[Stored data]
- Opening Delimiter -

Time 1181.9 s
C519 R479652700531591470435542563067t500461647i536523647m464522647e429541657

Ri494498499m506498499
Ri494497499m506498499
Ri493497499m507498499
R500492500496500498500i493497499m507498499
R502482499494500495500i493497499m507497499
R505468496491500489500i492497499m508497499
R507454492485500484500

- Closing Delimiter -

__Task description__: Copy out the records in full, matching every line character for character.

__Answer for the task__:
Time 1181.9 s
C519 R479652700531591470435542563067t500461647i536523647m464522647e429541657

Ri494498499m506498499
Ri494497499m506498499
Ri493497499m507498499
R500492500496500498500i493497499m507498499
R502482499494500495500i493497499m507497499
R505468496491500489500i492497499m508497499
R507454492485500484500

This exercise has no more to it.